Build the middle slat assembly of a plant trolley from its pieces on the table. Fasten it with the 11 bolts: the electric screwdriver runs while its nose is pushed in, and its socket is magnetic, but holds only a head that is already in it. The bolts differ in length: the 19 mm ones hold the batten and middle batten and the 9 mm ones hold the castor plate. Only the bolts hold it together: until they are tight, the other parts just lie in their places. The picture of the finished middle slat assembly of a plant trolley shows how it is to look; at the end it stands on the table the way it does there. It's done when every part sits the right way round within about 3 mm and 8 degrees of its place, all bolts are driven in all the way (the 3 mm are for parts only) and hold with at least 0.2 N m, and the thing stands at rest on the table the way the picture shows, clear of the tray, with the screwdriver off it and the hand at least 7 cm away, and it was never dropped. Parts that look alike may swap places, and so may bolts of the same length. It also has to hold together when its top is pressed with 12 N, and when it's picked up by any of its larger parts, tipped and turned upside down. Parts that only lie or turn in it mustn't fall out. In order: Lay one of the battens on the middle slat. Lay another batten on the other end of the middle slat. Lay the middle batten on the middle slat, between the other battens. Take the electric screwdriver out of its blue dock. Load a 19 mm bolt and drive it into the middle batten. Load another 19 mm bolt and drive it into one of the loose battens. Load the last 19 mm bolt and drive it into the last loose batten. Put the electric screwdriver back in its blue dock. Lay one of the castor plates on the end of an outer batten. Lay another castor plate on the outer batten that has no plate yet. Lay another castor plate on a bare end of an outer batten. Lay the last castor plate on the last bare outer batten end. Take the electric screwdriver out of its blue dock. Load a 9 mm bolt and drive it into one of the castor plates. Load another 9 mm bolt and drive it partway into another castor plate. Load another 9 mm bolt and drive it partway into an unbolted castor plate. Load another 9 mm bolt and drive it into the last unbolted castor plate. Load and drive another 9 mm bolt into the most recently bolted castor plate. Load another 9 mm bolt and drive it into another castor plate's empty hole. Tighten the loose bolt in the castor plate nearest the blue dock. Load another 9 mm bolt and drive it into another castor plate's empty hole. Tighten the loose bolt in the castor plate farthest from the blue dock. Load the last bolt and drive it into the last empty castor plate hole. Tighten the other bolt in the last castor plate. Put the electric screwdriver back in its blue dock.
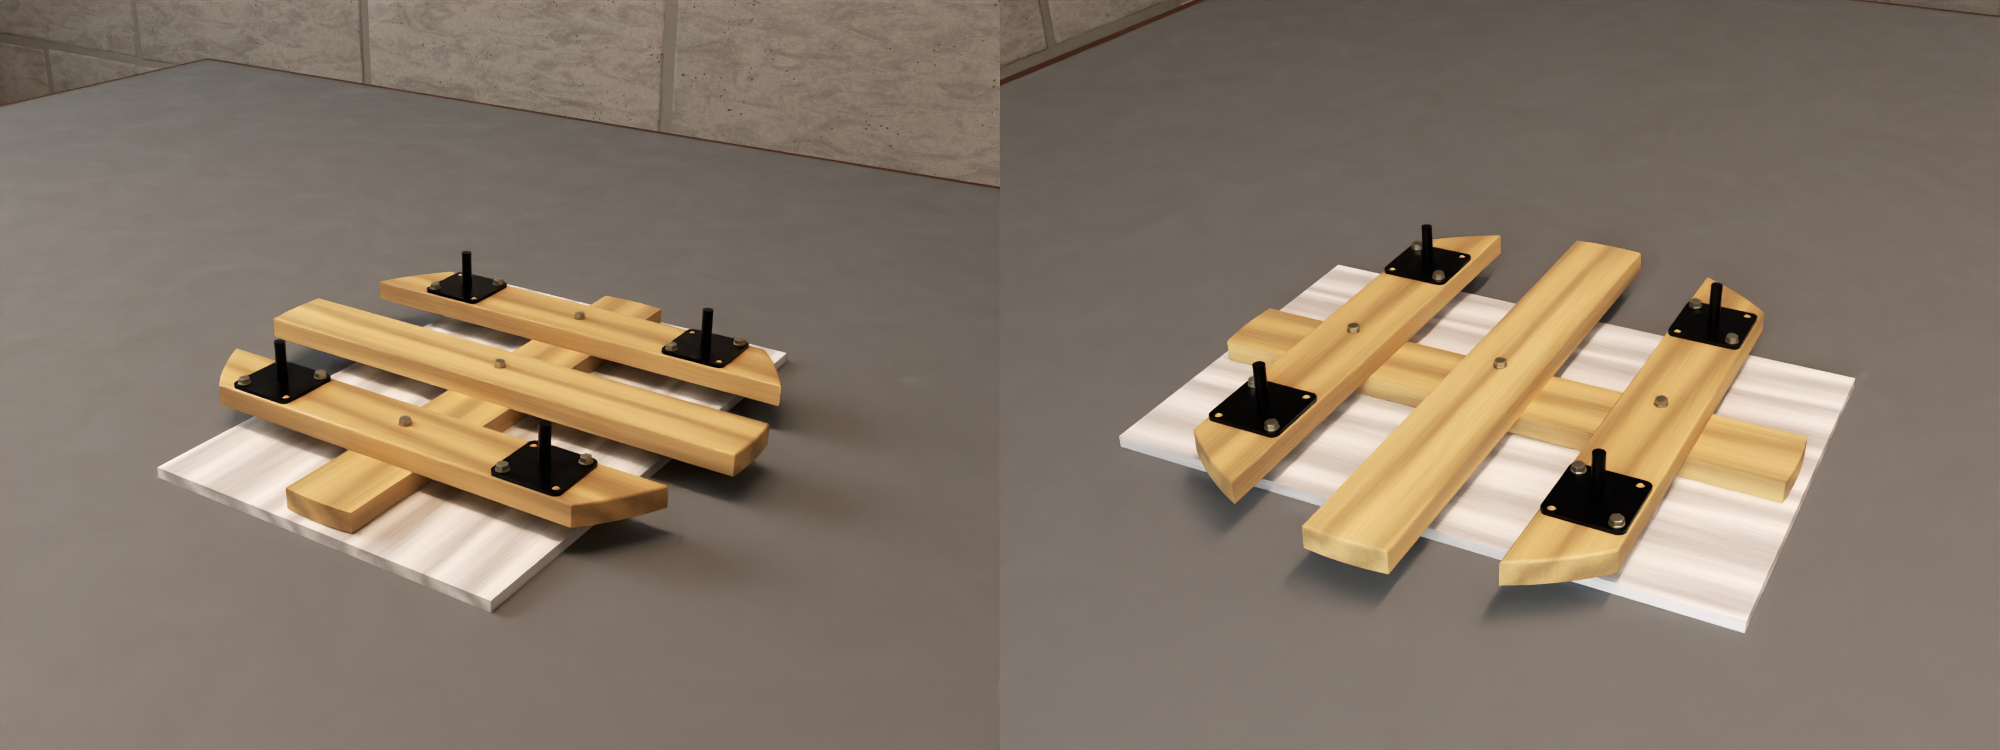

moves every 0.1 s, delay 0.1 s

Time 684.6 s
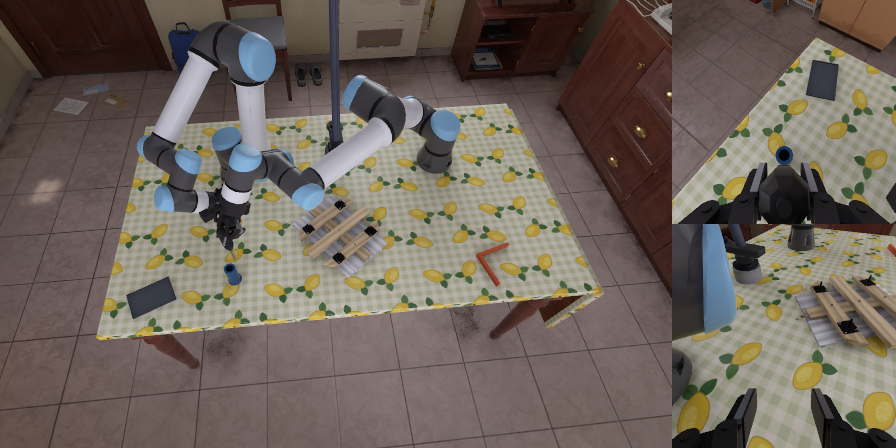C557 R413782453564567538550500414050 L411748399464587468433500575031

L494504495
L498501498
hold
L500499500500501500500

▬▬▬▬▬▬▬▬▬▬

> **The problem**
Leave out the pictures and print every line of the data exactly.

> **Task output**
Build the middle slat assembly of a plant trolley from its pieces on the table. Fasten it with the 11 bolts: the electric screwdriver runs while its nose is pushed in, and its socket is magnetic, but holds only a head that is already in it. The bolts differ in length: the 19 mm ones hold the batten and middle batten and the 9 mm ones hold the castor plate. Only the bolts hold it together: until they are tight, the other parts just lie in their places. The picture of the finished middle slat assembly of a plant trolley shows how it is to look; at the end it stands on the table the way it does there. It's done when every part sits the right way round within about 3 mm and 8 degrees of its place, all bolts are driven in all the way (the 3 mm are for parts only) and hold with at least 0.2 N m, and the thing stands at rest on the table the way the picture shows, clear of the tray, with the screwdriver off it and the hand at least 7 cm away, and it was never dropped. Parts that look alike may swap places, and so may bolts of the same length. It also has to hold together when its top is pressed with 12 N, and when it's picked up by any of its larger parts, tipped and turned upside down. Parts that only lie or turn in it mustn't fall out. In order: Lay one of the battens on the middle slat. Lay another batten on the other end of the middle slat. Lay the middle batten on the middle slat, between the other battens. Take the electric screwdriver out of its blue dock. Load a 19 mm bolt and drive it into the middle batten. Load another 19 mm bolt and drive it into one of the loose battens. Load the last 19 mm bolt and drive it into the last loose batten. Put the electric screwdriver back in its blue dock. Lay one of the castor plates on the end of an outer batten. Lay another castor plate on the outer batten that has no plate yet. Lay another castor plate on a bare end of an outer batten. Lay the last castor plate on the last bare outer batten end. Take the electric screwdriver out of its blue dock. Load a 9 mm bolt and drive it into one of the castor plates. Load another 9 mm bolt and drive it partway into another castor plate. Load another 9 mm bolt and drive it partway into an unbolted castor plate. Load another 9 mm bolt and drive it into the last unbolted castor plate. Load and drive another 9 mm bolt into the most recently bolted castor plate. Load another 9 mm bolt and drive it into another castor plate's empty hole. Tighten the loose bolt in the castor plate nearest the blue dock. Load another 9 mm bolt and drive it into another castor plate's empty hole. Tighten the loose bolt in the castor plate farthest from the blue dock. Load the last bolt and drive it into the last empty castor plate hole. Tighten the other bolt in the last castor plate. Put the electric screwdriver back in its blue dock.

moves every 0.1 s, delay 0.1 s

Time 684.6 s
C557 R413782453564567538550500414050 L411748399464587468433500575031

L494504495
L498501498
hold
L500499500500501500500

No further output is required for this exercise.